The problem deals with the relation between air-drag force and frictional force. Air-drag force is a force acting opposite to the relative motion of any object moving with respect to a surrounding fluid. The frictional force is the opposing force that is created between two surfaces that try to move in the same direction or that try to move in opposite directions.

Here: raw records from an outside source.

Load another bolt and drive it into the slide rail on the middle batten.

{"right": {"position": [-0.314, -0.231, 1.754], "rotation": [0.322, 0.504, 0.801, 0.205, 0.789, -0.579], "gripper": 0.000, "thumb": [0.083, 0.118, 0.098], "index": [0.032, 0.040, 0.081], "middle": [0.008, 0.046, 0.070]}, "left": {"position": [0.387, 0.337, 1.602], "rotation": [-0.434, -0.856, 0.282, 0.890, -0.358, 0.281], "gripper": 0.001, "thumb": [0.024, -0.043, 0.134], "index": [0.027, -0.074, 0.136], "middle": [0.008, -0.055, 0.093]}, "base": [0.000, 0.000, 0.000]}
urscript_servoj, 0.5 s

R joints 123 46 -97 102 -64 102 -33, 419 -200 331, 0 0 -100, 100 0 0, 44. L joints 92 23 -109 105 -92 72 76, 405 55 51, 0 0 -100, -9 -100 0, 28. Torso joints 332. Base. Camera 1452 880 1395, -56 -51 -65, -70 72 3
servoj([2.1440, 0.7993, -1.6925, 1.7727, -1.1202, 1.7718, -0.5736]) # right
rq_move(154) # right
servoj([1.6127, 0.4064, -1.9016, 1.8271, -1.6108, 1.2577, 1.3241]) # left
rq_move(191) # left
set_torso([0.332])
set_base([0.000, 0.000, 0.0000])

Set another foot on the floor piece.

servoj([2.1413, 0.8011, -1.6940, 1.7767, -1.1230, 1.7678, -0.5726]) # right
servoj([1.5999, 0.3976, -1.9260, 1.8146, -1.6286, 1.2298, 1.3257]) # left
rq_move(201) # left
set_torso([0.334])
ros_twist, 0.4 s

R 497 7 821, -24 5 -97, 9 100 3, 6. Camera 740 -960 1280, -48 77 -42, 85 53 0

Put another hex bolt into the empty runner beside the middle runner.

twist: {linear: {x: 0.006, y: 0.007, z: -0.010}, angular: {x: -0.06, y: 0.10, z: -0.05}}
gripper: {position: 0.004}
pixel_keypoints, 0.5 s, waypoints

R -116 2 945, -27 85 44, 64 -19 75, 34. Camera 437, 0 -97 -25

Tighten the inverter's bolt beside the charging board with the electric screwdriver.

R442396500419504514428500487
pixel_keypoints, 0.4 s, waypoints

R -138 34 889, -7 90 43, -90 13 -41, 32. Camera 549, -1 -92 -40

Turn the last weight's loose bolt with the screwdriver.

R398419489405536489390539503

Here equate the air-drag force to the frictional force to solve this question.

Formula:

Air drag force is given by,

$\mathrm{D}=4{\mathrm{C}}_{\mathrm{ice}}{\mathrm{\rho A}}_{\mathrm{ice}}{\mathrm{v}}^2$

Frictional force is

$\mathrm{F}={\mathrm{\mu }}_{\mathrm{k}}\mathrm{mg}$

The mass of ice:

$\begin{array}{l}{\mathrm{m}}_{\mathrm{ice}}=917{\text{\hspace{0.17em}kg/m}}^{\text{3}}\times (400\text{\hspace{0.17em}m}\times 500\text{\hspace{0.17em}m}\times 0.004\text{\hspace{0.17em}m})\\ {\mathrm{m}}_{\mathrm{ice}}=7.34\times {10}^5\text{\hspace{0.17em}kg}\end{array}$

The mass of ice with 100 stones:

$\begin{array}{l}\mathrm{m}={\mathrm{m}}_{\mathrm{ice}}+100\times 20\text{\hspace{0.17em}kg}\\ \mathrm{m}=7.34\times {10}^5\text{\hspace{0.17em}kg}+2000\text{\hspace{0.17em}kg}\\ \mathrm{m}=7.36\times {10}^5\text{\hspace{0.17em}kg}\end{array}$

To calculate the velocity of wind, equate air-drag force to frictional force:

$\begin{array}{c}\mathrm{D}=\mathrm{F}\\ 4{\mathrm{C}}_{\mathrm{ice}}{\mathrm{\rho A}}_{\mathrm{ice}}{\mathrm{v}}^2={\mathrm{\mu }}_{\mathrm{k}}\mathrm{mg}\\ \mathrm{v}=\sqrt{\frac{{\mathrm{\mu }}_{\mathrm{k}}\mathrm{mg}}{4{\mathrm{C}}_{\mathrm{ice}}{\mathrm{\rho A}}_{\mathrm{ice}}}}\end{array}$

Substitute the values in the above expression, and we get,

$\begin{array}{l}\mathrm{v}=\sqrt{\frac{\left(0.10\right)\times (7.36\times {10}^5\text{\hspace{0.17em}kg})\times (9.8{\text{\hspace{0.17em}m/s}}^{\text{2}})}{4\times (2\times {10}^{-3})\times (1.21{\text{kg/m}}^{\text{3}})\times (400\text{\hspace{0.17em}m}\times 500\text{\hspace{0.17em}m})}}\\ \mathrm{v}=19\text{\hspace{0.17em}m/s}\times \frac{3600\text{\hspace{0.17em}s}}{1\text{hr}}\times \frac{\text{1\hspace{0.17em}km}}{\text{1000\hspace{0.17em}m}}\\ \mathrm{v}=\text{69\hspace{0.17em}km/h}\end{array}$

Thus, the required speed is 69 km/h.

Doubling our previous result, we find the required speed to be$139\text{\hspace{0.17em}km/h}$ .

Thus, the speed will be 139 km/h.

The result is reasonable for storm winds. A category-5 hurricane has speeds on the order of $2.6\times {10}^2\text{m/s}$.

Thus, we can say that these values for high-speed winds in a storm are reasonable.